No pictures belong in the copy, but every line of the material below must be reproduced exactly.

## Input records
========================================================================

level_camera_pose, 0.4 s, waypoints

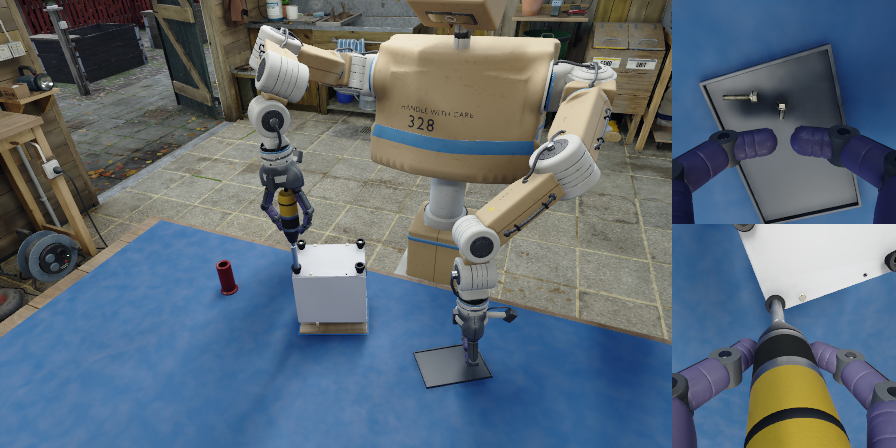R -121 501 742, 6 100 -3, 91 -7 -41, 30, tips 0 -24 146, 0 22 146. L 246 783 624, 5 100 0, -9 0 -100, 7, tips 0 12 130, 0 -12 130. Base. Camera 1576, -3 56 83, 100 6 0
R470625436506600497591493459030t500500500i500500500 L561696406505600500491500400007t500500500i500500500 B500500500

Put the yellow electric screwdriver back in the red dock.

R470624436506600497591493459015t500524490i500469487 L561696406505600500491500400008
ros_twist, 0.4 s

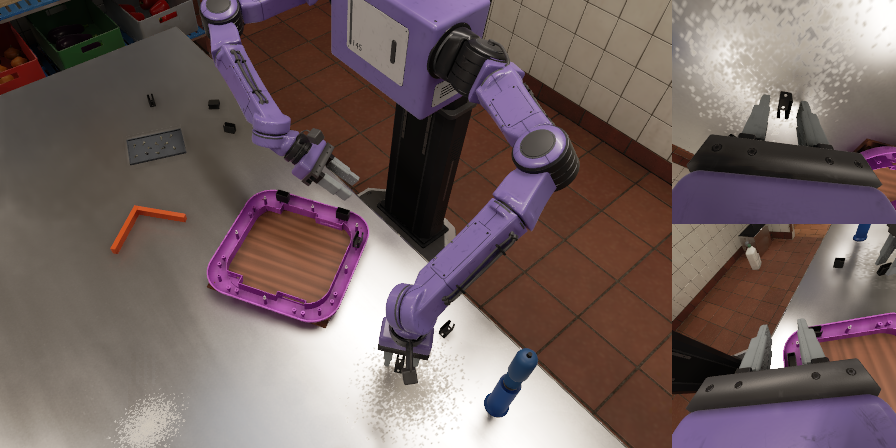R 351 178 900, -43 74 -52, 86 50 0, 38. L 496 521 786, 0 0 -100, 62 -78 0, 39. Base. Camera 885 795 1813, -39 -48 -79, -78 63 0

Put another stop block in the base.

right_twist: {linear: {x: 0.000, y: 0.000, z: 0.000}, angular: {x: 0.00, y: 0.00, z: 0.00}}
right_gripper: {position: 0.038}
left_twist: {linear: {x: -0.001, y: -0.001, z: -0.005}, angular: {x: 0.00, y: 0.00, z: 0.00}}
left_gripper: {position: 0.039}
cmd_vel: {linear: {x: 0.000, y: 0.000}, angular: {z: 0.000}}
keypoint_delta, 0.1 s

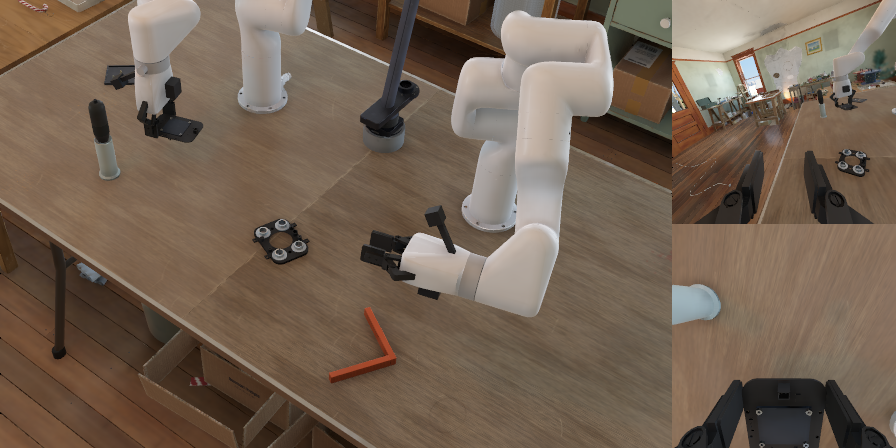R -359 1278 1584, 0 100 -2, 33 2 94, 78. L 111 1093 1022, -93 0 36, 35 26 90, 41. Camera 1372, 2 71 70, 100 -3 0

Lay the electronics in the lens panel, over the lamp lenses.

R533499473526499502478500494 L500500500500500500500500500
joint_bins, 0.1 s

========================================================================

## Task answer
level_camera_pose, 0.4 s, waypoints

R -121 501 742, 6 100 -3, 91 -7 -41, 30, tips 0 -24 146, 0 22 146. L 246 783 624, 5 100 0, -9 0 -100, 7, tips 0 12 130, 0 -12 130. Base. Camera 1576, -3 56 83, 100 6 0
R470625436506600497591493459030t500500500i500500500 L561696406505600500491500400007t500500500i500500500 B500500500

Put the yellow electric screwdriver back in the red dock.

R470624436506600497591493459015t500524490i500469487 L561696406505600500491500400008
ros_twist, 0.4 s

R 351 178 900, -43 74 -52, 86 50 0, 38. L 496 521 786, 0 0 -100, 62 -78 0, 39. Base. Camera 885 795 1813, -39 -48 -79, -78 63 0

Put another stop block in the base.

right_twist: {linear: {x: 0.000, y: 0.000, z: 0.000}, angular: {x: 0.00, y: 0.00, z: 0.00}}
right_gripper: {position: 0.038}
left_twist: {linear: {x: -0.001, y: -0.001, z: -0.005}, angular: {x: 0.00, y: 0.00, z: 0.00}}
left_gripper: {position: 0.039}
cmd_vel: {linear: {x: 0.000, y: 0.000}, angular: {z: 0.000}}
keypoint_delta, 0.1 s

R -359 1278 1584, 0 100 -2, 33 2 94, 78. L 111 1093 1022, -93 0 36, 35 26 90, 41. Camera 1372, 2 71 70, 100 -3 0

Lay the electronics in the lens panel, over the lamp lenses.

R533499473526499502478500494 L500500500500500500500500500
joint_bins, 0.1 s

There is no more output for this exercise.